“That’s a true story that never happened,” Tim O’Brien wrote. Biopics are one of the most difficult films to pull off and one about a recently deceased genius even more so. “The Social Network,” about Apple’s rival, Facebook, managed it though. David Fincher and Aaron Sorkin made kids and their code sexy and relatable. “Game Change” did it too. Julianne Moore “maverick’d” her way to a deeper truth about an oft-mocked public figure. Both took liberties with facts, twisting and turning actual events into something that, while not a perfect facsimile, was emotionally true. “Jobs” fails in that respect, hewing so closely to real life that it misses the motherboard for the transistors. “Jobs” is filled with defects Steve Jobs himself would never tolerate. It never dares to think differently.

First-time screenwriter Matt Whiteley reportedly began work on “Jobs” once the real Steve Jobs took a medical leave of absence. His haste shows. I get the sense that Whiteley was secretly hoping he could trade a positive portrayal for early access to the new iPhone. Jobs’s volcanic temper is shown, but played as a tough-but-necessary tactic. A multitude of glittering montages portray Apple as da Vinci’s workshop, with pornographic close-ups of hardware that add nothing to the story itself. As fellow BroJackson writer Eddie Strait pointed out, watching the movie felt like checking boxes off Jobs’s resume.

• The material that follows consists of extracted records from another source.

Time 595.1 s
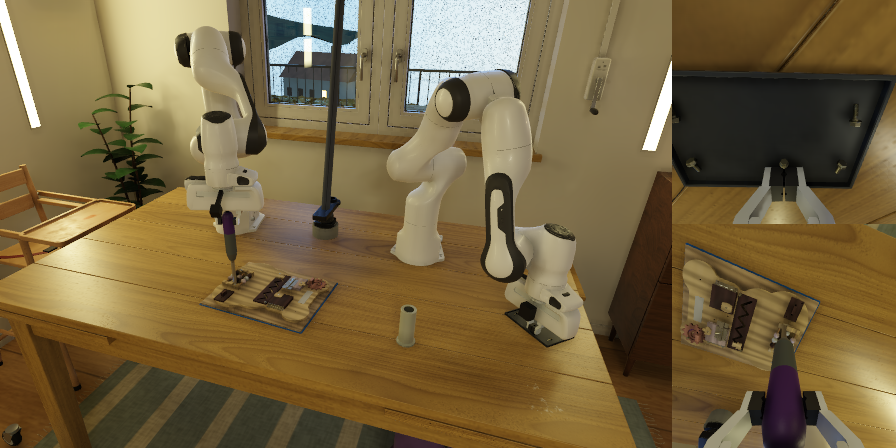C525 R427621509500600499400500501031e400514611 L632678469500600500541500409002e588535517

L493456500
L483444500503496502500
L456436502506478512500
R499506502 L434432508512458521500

Left out of the film were Jobs’s failures at NeXT, his role in antagonizing CEO John Sculley, and the film over-emphasized his role in creating the original Macintosh. Even the stickiest, most abhorrent sides of Jobs’s personality were brushed with euphemism. Jobs, when finding out his girlfriend is pregnant, kicks her out of his house and refuses to acknowledge his paternity, instead accusing her of sleeping around. This scene, by far the longest scene featuring a woman in the entire film (though it lasts all of two minutes), does not end with the horrified panic of his girlfriend, but of Steve crying in his room. The movie absolves him of his deepest sins. His unsavory characteristics, like verbally abusing employees, are portrayed as righteous necessities instead of personal failings. Unlike “The Social Network,” which featured both real and fictional acts of Zuckerberg’s egoism, leading to an honest portrayal of a brilliant, if sometimes misguided, kid, “Jobs” seeks to redeem its eponymous hero from any and all detractors.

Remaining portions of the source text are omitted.